Next, in steps S904, server 10 retrieves temporary greetings of others currently in the chat room (retrieving the temporary greeting of users identified in table 206, currently in the chat) associated with other users, matching the browsing user's gender preference as determined in step S904.

However, prior to presenting any retrieved temporary greeting, server 10 determines in step S906 if any messages from other users have been sent to the browsing user, by querying table 208 to assess if any chat messages are waiting for the user. That is, as multiple users are concurrently on-line in the “chat room” they may send messages to each other and ultimately establish a live one-on-one connection.

Messages to be exchanged during a chat session may be stored in directory structure 54 (FIG. 1). Messages for current users of the chat session are indexed in the CHATBOX table 208 of FIG. 2B. Each message within the data/directory structure includes an identifier of the message originator and recipient, as well as the gender of the originator, and an identifier of the message to which the originating message responds. In step S906, this table may be queried for messages destined for the browsing the user.
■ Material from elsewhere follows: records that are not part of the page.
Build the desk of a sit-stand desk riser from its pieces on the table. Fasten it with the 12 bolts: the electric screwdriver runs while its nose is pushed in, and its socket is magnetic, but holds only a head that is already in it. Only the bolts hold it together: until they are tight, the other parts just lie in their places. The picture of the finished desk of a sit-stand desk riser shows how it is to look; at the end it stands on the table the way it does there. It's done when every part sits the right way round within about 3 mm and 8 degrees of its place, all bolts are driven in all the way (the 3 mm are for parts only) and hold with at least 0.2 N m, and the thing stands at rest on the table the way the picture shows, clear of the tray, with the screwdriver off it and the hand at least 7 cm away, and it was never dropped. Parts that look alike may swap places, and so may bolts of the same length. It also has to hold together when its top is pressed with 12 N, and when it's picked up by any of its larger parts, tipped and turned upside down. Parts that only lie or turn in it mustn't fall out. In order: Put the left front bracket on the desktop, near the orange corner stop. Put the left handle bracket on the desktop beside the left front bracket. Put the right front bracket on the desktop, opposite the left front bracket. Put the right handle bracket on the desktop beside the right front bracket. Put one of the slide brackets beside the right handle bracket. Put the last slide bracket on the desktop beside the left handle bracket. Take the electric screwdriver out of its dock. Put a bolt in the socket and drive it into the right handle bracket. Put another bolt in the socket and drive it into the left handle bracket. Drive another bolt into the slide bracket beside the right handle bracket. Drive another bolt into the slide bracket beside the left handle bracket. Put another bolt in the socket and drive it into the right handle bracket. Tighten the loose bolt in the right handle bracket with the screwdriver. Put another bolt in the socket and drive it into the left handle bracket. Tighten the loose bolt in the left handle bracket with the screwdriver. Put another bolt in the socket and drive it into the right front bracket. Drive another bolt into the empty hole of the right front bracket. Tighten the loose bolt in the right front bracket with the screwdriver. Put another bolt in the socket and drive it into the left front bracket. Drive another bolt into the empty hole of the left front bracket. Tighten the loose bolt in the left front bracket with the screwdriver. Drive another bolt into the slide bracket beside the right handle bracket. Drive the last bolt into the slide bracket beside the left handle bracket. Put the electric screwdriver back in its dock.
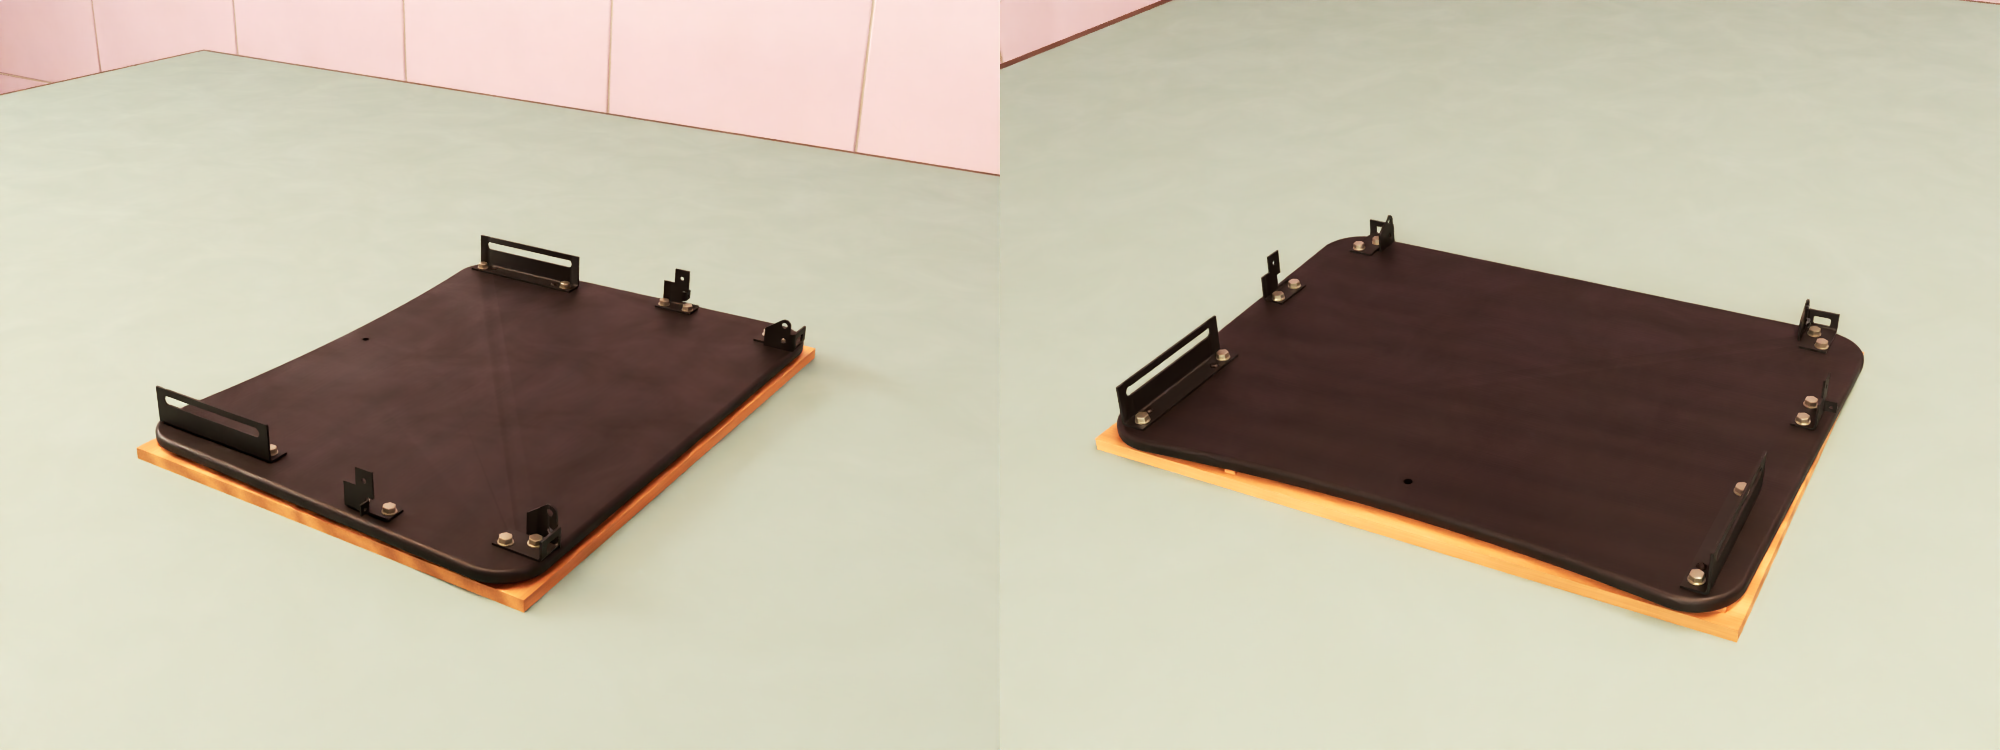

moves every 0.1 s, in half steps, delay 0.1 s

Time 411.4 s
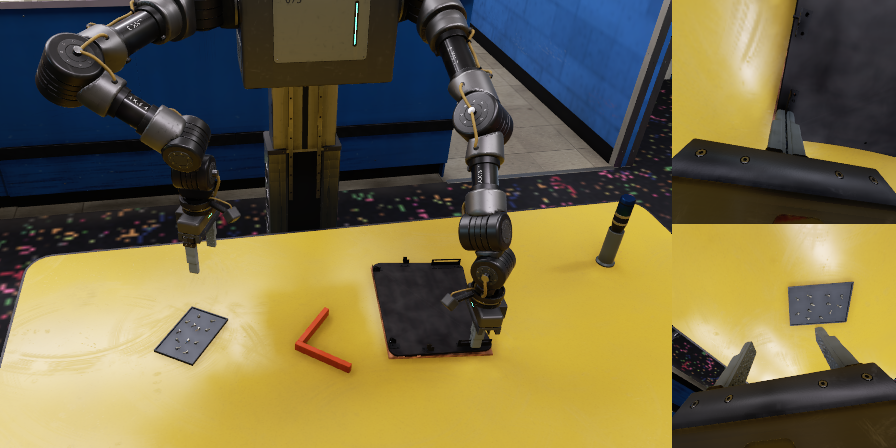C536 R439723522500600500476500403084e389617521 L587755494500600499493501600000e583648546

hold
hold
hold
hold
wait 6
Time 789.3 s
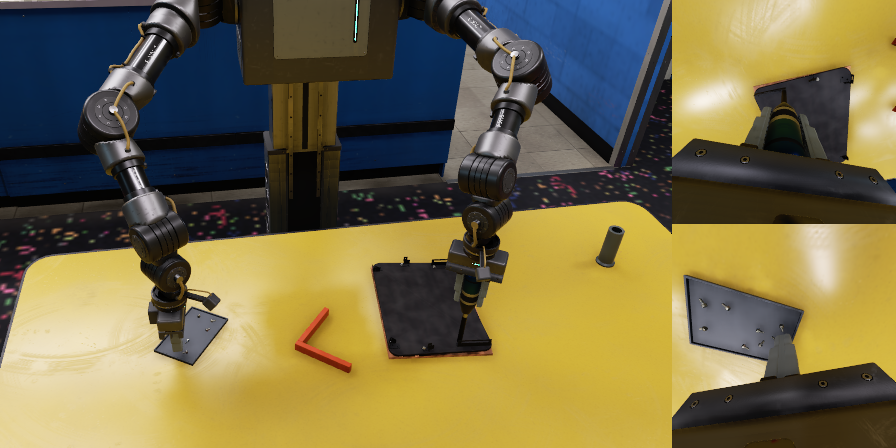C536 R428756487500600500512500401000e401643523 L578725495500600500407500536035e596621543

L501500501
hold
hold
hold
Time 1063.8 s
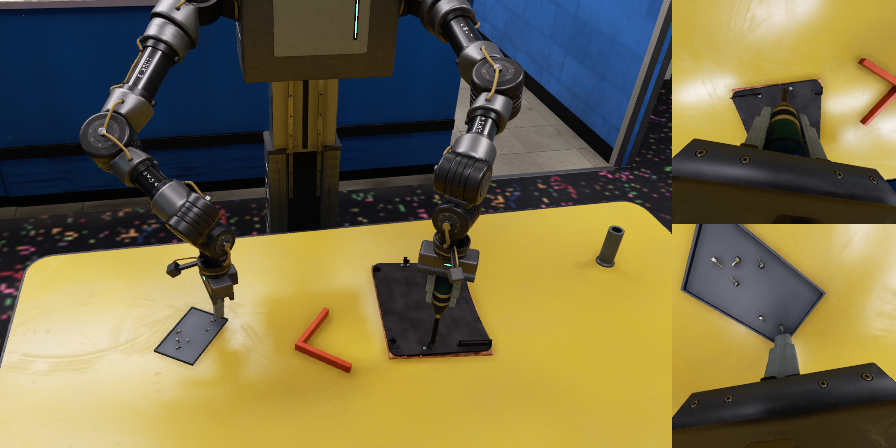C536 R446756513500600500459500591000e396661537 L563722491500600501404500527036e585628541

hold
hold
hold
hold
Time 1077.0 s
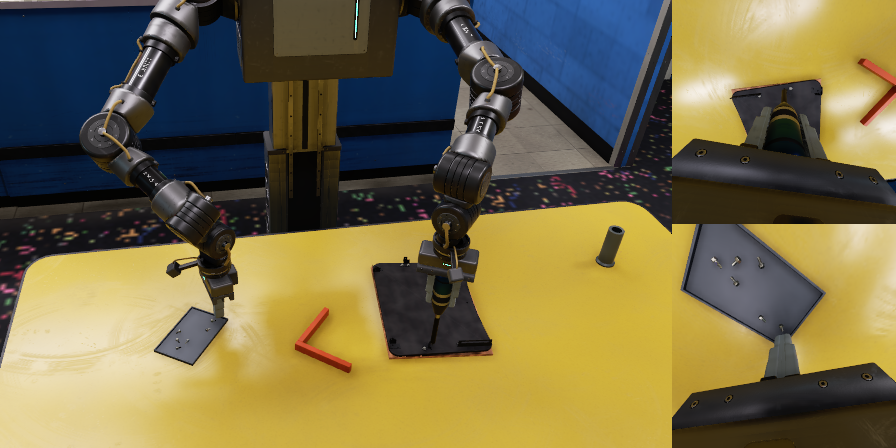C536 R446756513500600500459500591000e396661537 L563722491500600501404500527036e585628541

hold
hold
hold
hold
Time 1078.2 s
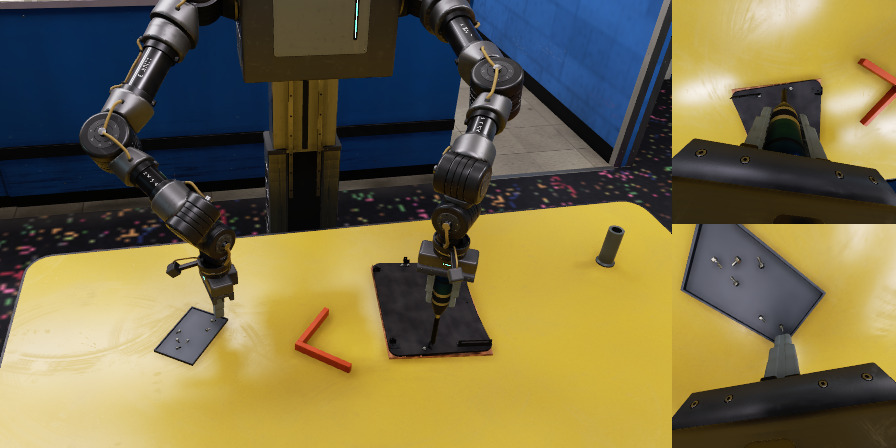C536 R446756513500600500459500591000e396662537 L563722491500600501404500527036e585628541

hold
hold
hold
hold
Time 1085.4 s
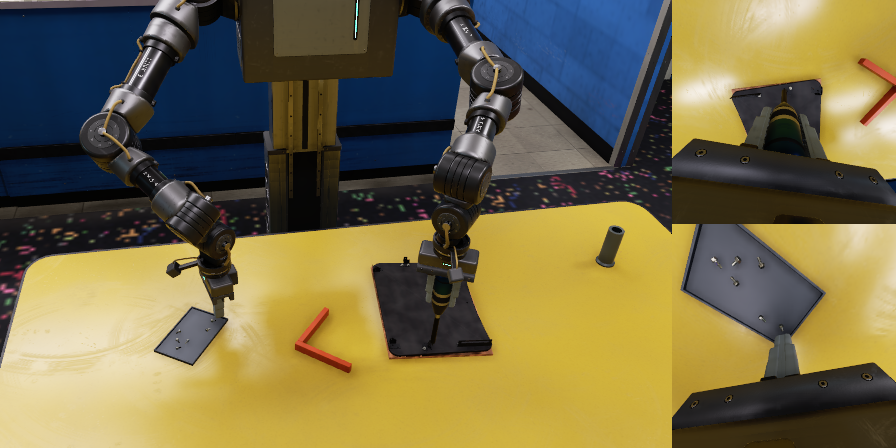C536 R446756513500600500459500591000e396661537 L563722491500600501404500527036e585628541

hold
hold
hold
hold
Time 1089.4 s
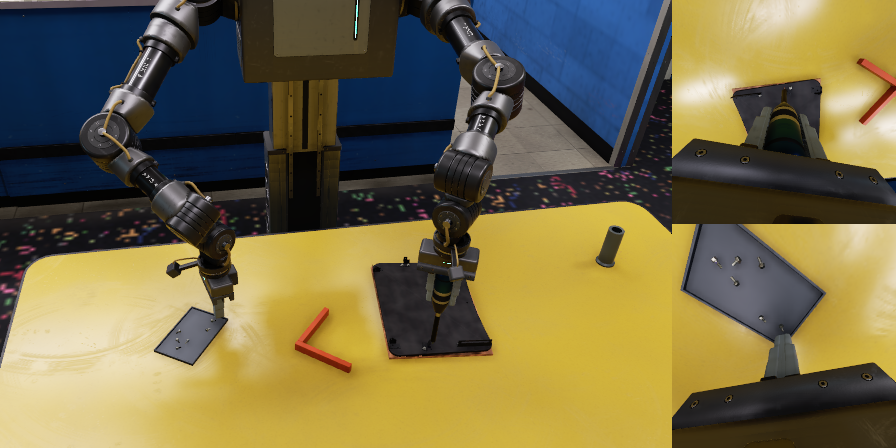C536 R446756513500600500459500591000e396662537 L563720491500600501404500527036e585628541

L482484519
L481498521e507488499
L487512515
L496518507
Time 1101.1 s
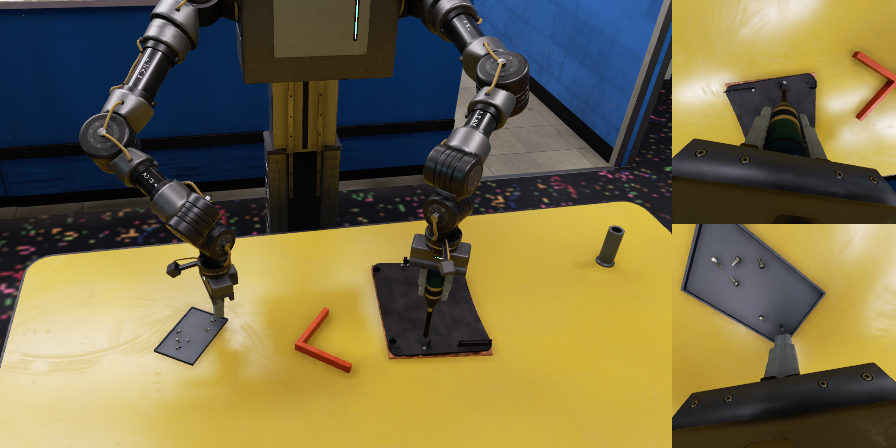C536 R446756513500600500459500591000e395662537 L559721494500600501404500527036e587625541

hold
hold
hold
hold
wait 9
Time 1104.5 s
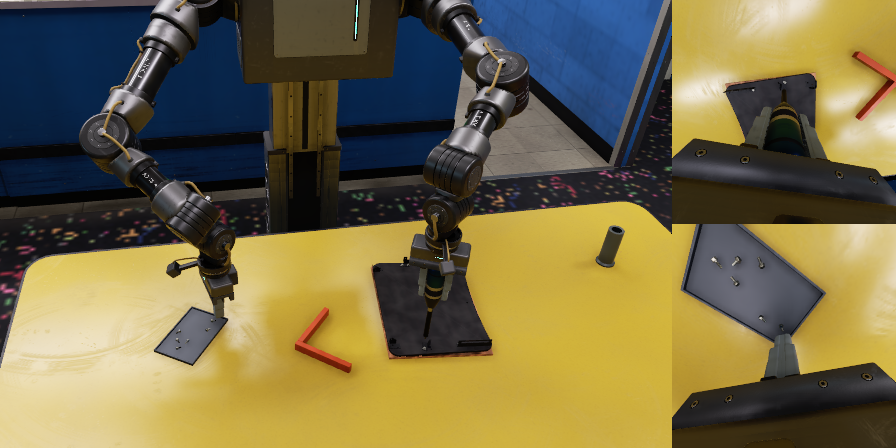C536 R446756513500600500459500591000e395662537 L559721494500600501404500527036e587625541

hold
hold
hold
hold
Specifically, if a message is waiting, steps S1200 in FIG. 12 are performed. That is, in step S1202 the browsing user is advised of the pending message, and given the option to listen to the pending message. If the browsing user does not wish to listen, as determined in step S1204, a “decline message” may be sent to the message originator in step S1206. Thereafter, step S914 and onward are performed, allowing the browsing user to continue browsing messages. If the browsing user wishes to listen to the message, as determined in step S1204, the message is played in step S1208. At the conclusion of the played message, the browsing user is given the options of accepting or declining any chat invitation associated with the message in step S1210. As well, the user is given the option of replaying the message originator's temporary greeting or saving the chat message in step S1210. If the browsing user declines any chat invitation, a suitable message may be generated and provided to the requesting user, and steps S914 and onward are performed. If the user wishes to listen to the originator's greeting it is replayed in step S1212 and step S1210 is repeated. In the event the browsing user wishes to establish a live one-on-one connection with the message originator, calls associated with the browsing user and the message originator are bridged in step S1216. In step S1214 the LIVE_CONNECTION flag of the browsing user is set, indicating that the browsing user is engaged in a live one-on-one conversation. Thereafter step S1100 detailed in FIG. 11 are performed to monitor the bridged call.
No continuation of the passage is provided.